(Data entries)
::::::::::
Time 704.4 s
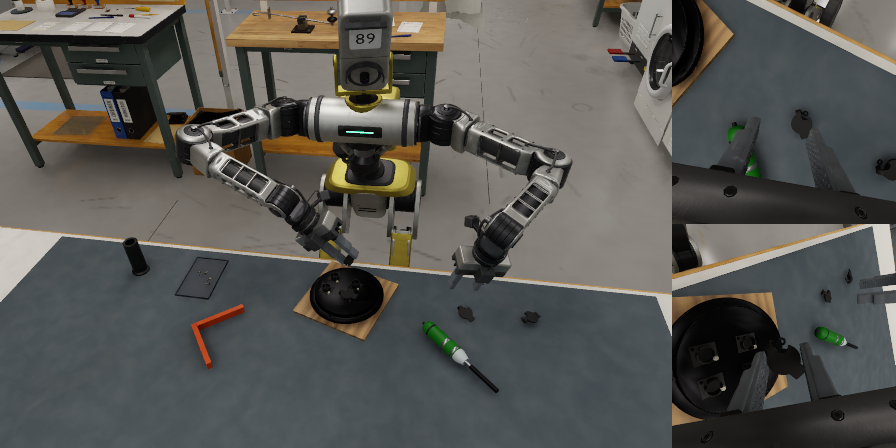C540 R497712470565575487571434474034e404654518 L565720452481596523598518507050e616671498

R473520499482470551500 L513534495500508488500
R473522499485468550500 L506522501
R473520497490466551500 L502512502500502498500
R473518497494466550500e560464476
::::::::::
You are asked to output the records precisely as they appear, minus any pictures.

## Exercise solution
Time 704.4 s
C540 R497712470565575487571434474034e404654518 L565720452481596523598518507050e616671498

R473520499482470551500 L513534495500508488500
R473522499485468550500 L506522501
R473520497490466551500 L502512502500502498500
R473518497494466550500e560464476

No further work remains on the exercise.